Are you a Narrative or a non-Narrative? I started reading "I am not a story” convinced I must be a non-Narrative, and finished leaning Narrative. That surprised me the most because I don't hold strong identities many people hold dear to them, such as gender or nationality.
Even Effective Altruism, possibly the closest I've ever got to feeling comfortable embracing a community, keeps getting challenged in unexpected ways, such as this criticism of Utilitarianism and defense of Virtue Ethics on the Other Life Podcast: “To maximize the greatest good to the greatest number of people implies that those are not agents.”
— if its counterfactual contribution to shaping the future is profoundly misguided in ways the community itself might not be able to correct, that's cause for concern.

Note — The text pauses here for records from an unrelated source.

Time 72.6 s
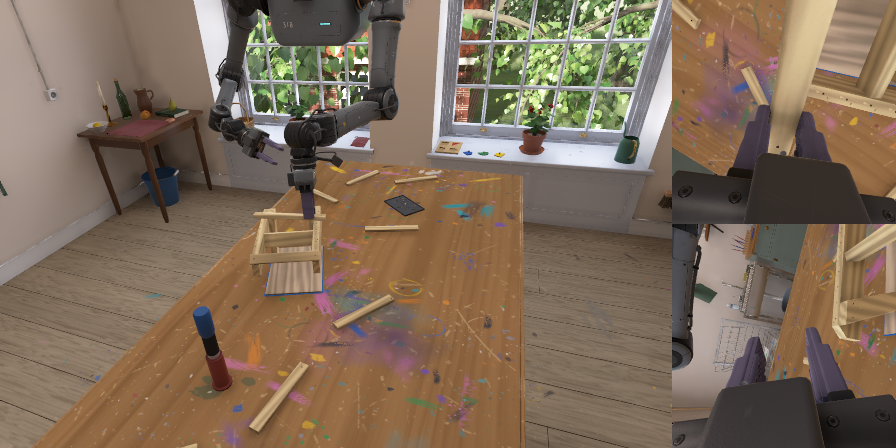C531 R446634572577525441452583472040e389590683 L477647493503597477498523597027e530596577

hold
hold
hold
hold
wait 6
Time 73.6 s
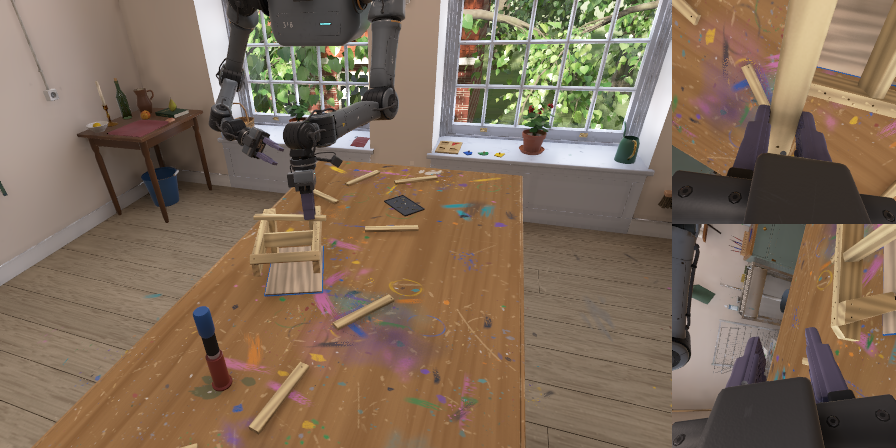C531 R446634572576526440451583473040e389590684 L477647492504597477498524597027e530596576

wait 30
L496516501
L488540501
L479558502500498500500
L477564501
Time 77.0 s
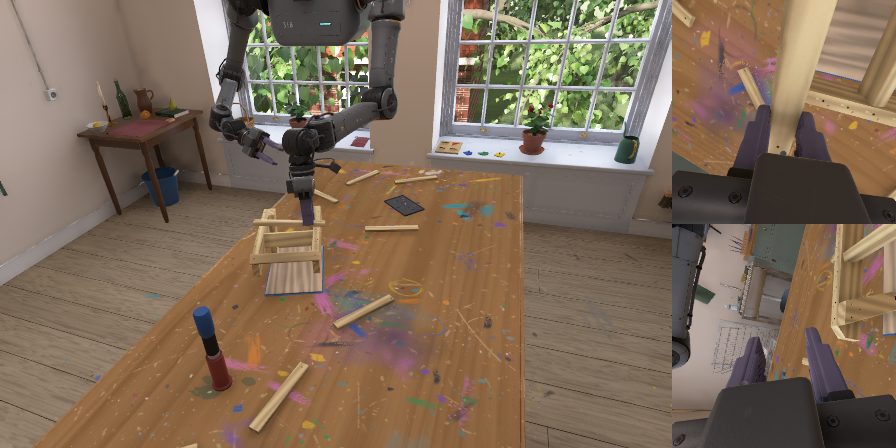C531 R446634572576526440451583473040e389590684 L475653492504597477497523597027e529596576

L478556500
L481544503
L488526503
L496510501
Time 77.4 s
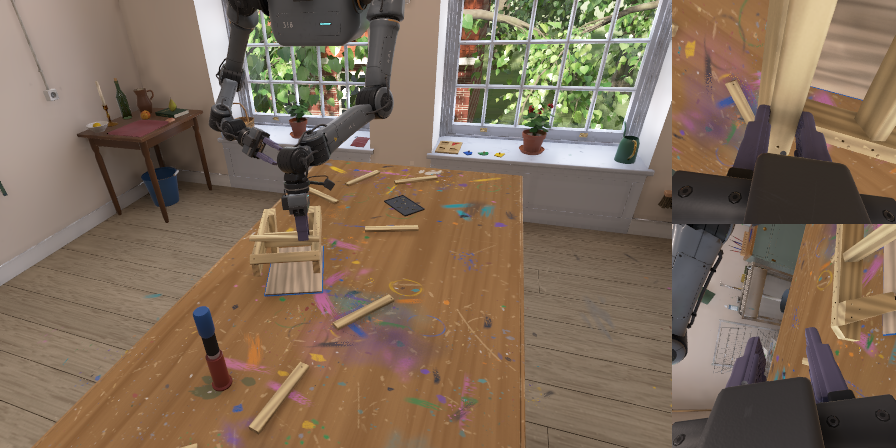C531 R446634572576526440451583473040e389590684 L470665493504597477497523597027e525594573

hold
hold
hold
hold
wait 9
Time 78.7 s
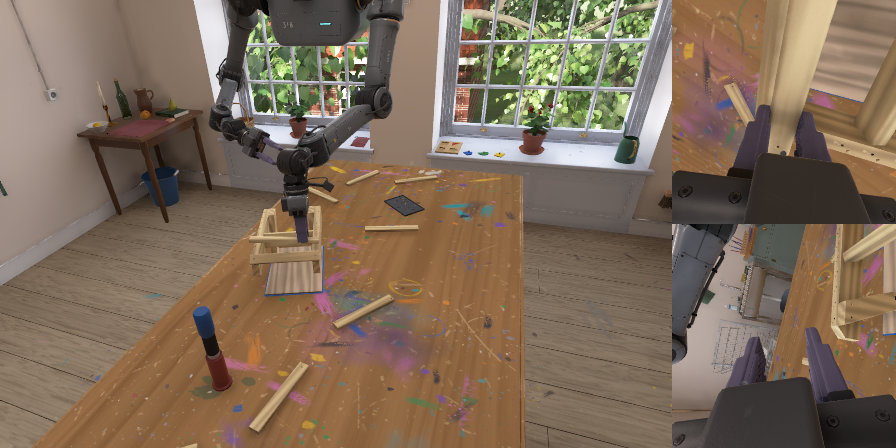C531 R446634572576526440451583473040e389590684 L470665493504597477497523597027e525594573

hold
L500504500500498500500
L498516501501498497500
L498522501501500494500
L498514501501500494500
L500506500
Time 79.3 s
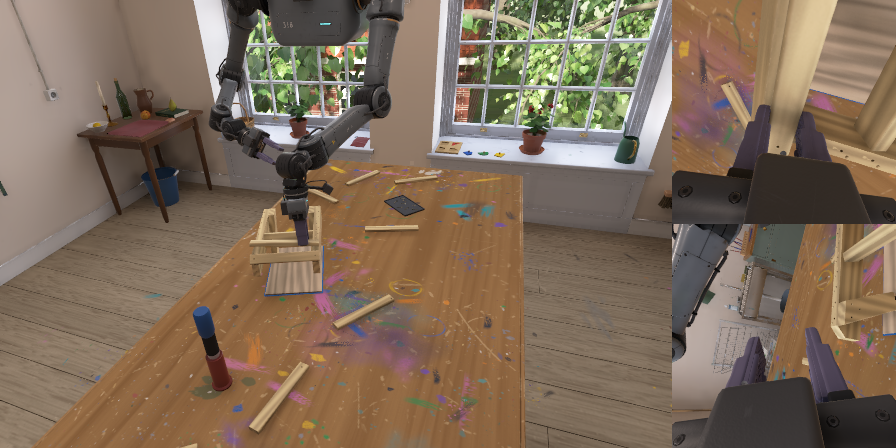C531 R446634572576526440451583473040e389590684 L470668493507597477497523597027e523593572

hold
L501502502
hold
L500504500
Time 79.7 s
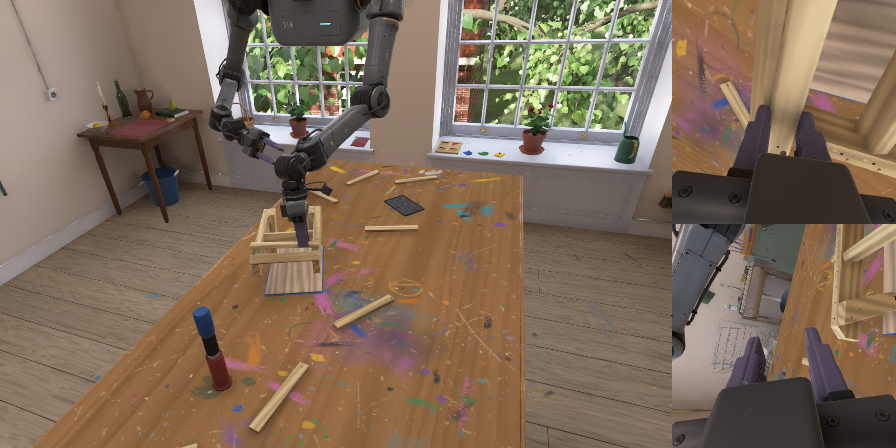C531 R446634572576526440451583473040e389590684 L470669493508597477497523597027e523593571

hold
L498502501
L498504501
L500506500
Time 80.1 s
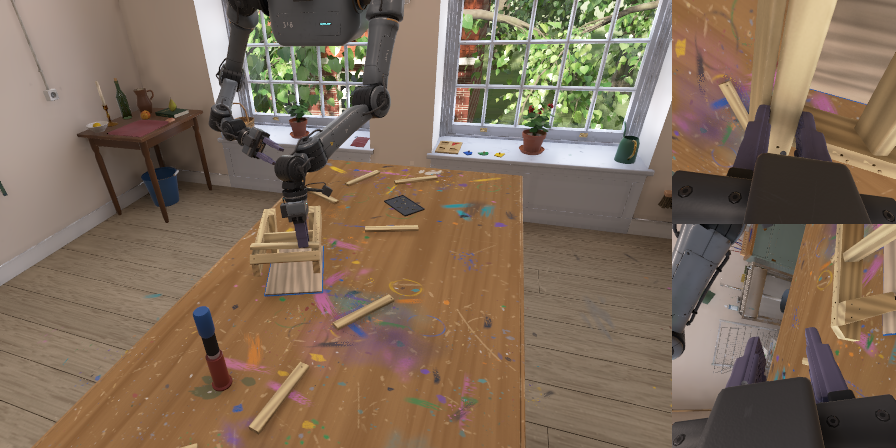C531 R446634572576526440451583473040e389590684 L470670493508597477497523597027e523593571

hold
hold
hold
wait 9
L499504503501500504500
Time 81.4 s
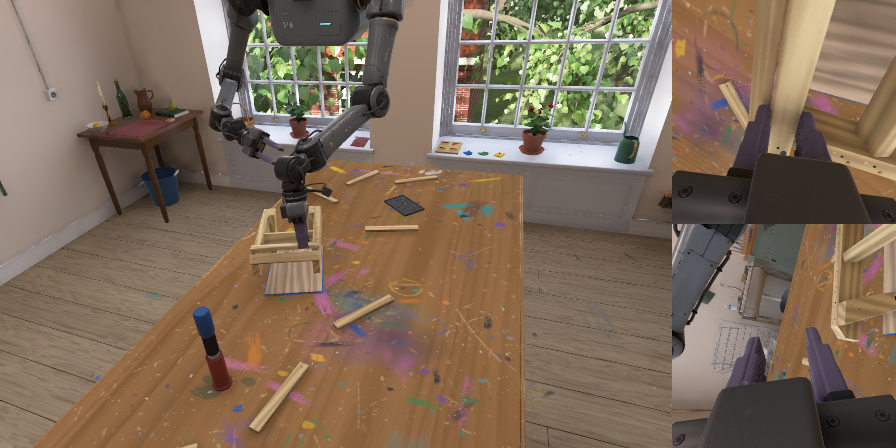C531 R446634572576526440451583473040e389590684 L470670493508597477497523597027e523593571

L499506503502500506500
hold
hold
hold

Hm . . . To be clear, Effective Altruism doesn't prescribe Utilitarianism — nor should Virtue Ethics be incompatible with consequentialism, as the guest seems to imply. Still, the EA movement disproportionately attracts utilitarians”There's no planet B” makes a great point that Earth is pretty much all we got — there's nowhere else where resettling wouldn't be at least orders of magnitude more complicated than figuring out a sustainable lifestyle in the ecosystem we coevolved with.

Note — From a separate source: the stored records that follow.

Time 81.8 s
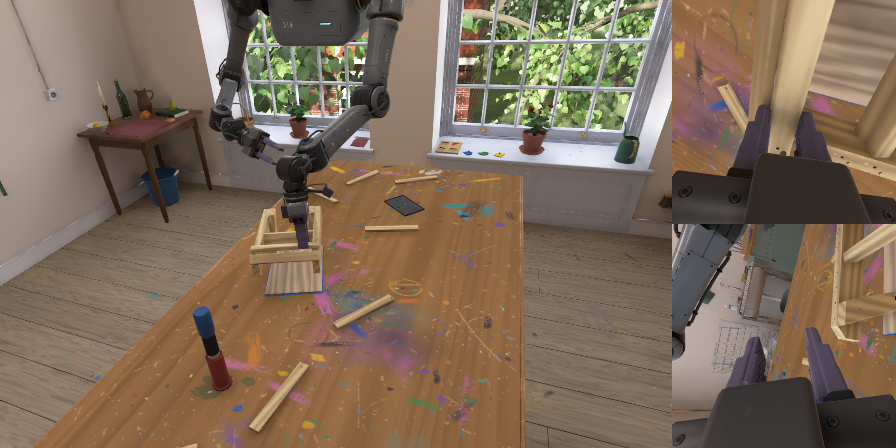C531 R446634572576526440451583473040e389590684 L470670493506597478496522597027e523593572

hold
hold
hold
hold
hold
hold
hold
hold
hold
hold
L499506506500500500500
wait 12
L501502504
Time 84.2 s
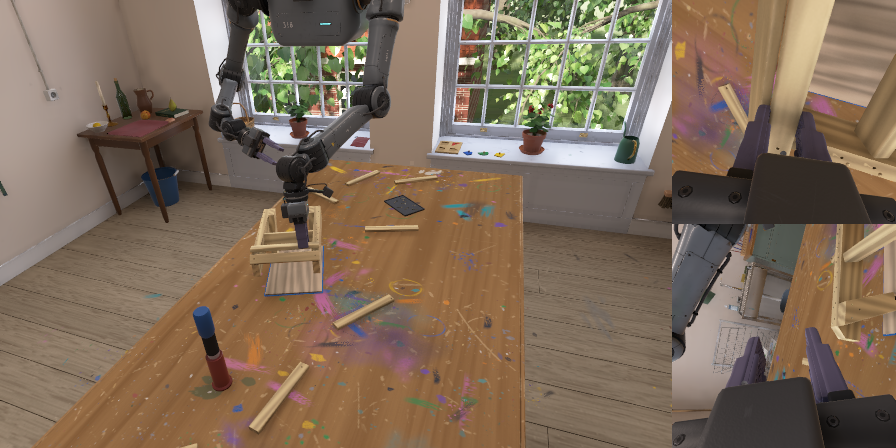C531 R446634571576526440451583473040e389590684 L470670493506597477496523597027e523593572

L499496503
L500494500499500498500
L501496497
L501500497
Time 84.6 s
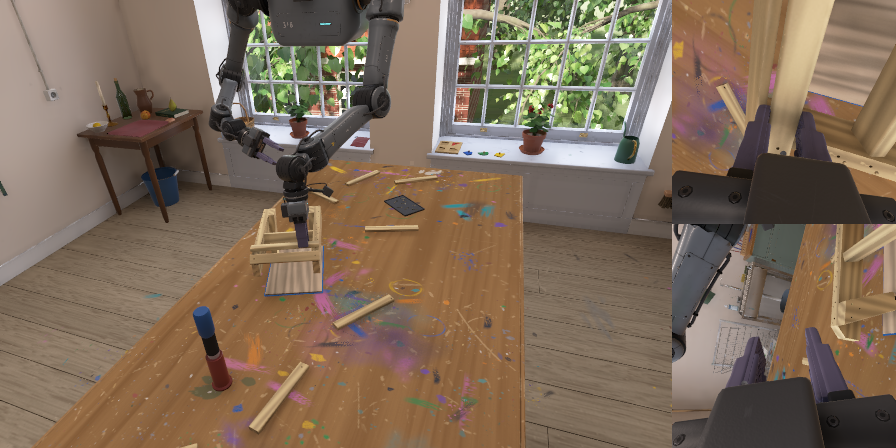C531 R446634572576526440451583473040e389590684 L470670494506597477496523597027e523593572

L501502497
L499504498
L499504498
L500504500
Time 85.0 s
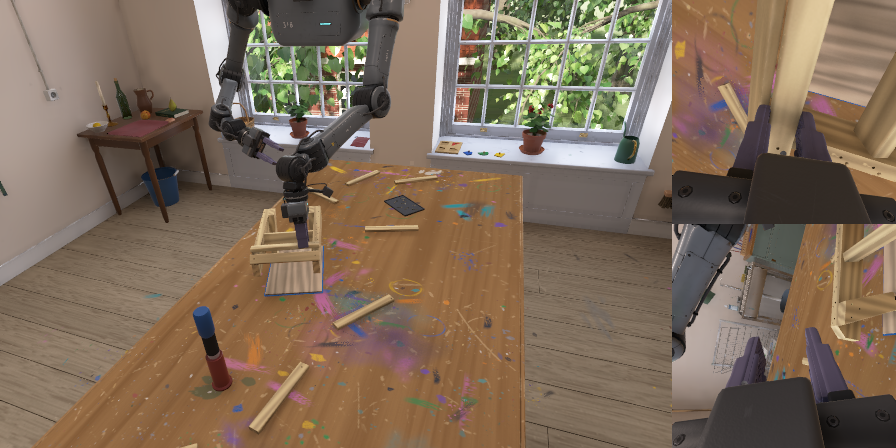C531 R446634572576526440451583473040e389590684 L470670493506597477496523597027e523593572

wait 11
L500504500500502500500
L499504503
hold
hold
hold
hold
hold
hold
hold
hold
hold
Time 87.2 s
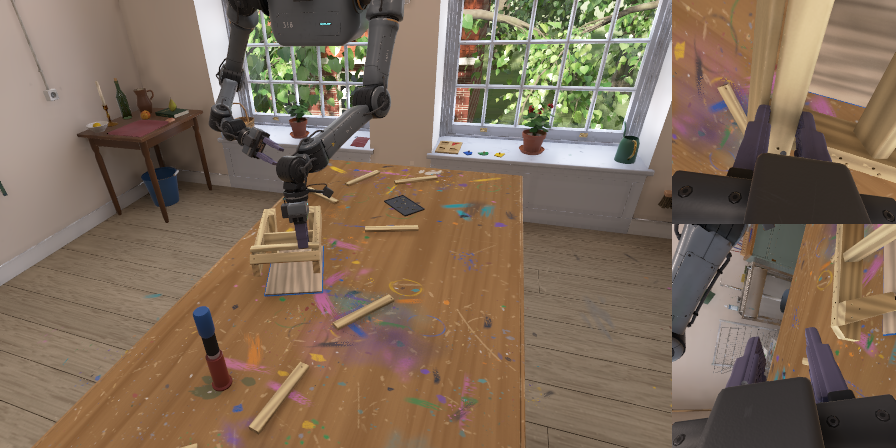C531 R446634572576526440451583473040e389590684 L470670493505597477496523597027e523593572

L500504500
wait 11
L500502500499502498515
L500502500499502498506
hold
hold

It also got me thinking that humans might have been working to “terraform” Earth largely to our detriment. One measure of that is that anthropogenic catastrophic risks that arose in the past couple of centuries are orders of magnitude higher than the natural ones we had to deal with before.
I'm currently reading As lutas, a glória e o martírio de Santos Dumont,
who was the first to fly, at least in public, a heavier-than-air device that took off on its own power. It's the third or fourth biography I've read so far of the inventor.I've long admired Alberto Santos Dumont — I've even used him as an example in one of my presentations.
He didn't care much about standards. He was a lot more of a tinkerer than an engineer — of course, piano strings weren't designed for airplane construction; after all, airplanes didn't exist yet! Piano strings just happened to be the most robust cables he could find — that's what he needed, it was worth a try, and it worked.
I've also appreciated that Santos Dumont manned all his inventions, knowing and experiencing the danger firsthand. Almost all his prototypes eventually crashed. He had little “flight theory” to refer to, if any, and I've admired his courage to learn from doing and his confidence in the process. Ironically, he died by suicide about a decade after his last ascension.
The guy had plenty and was well aware of it — getting richer still was never his intention. He won several prizes throughout his career, and the money was always split between his mechanics and the poor people of Paris.
And I've enjoyed reading about his many eccentricities, such as dining at an elevated table so that he could get used to the heights — there's a lot more where that came from.
All in all, Alberto Santos Dumont is a person worth knowing about. I believe this book has not been translated into English, but there should be good enough biographies of him available in many other languages besides Portuguese.
How about you?
Have you read, watched, or listened to anything interesting you'd like to share lately? Feel welcome to post them in the comments below :-)
See The Precipice, by Toby Ord, especially Part Two
The title of the book roughly translates into “The struggle, recognition, and martyrdom of Santos Dumont”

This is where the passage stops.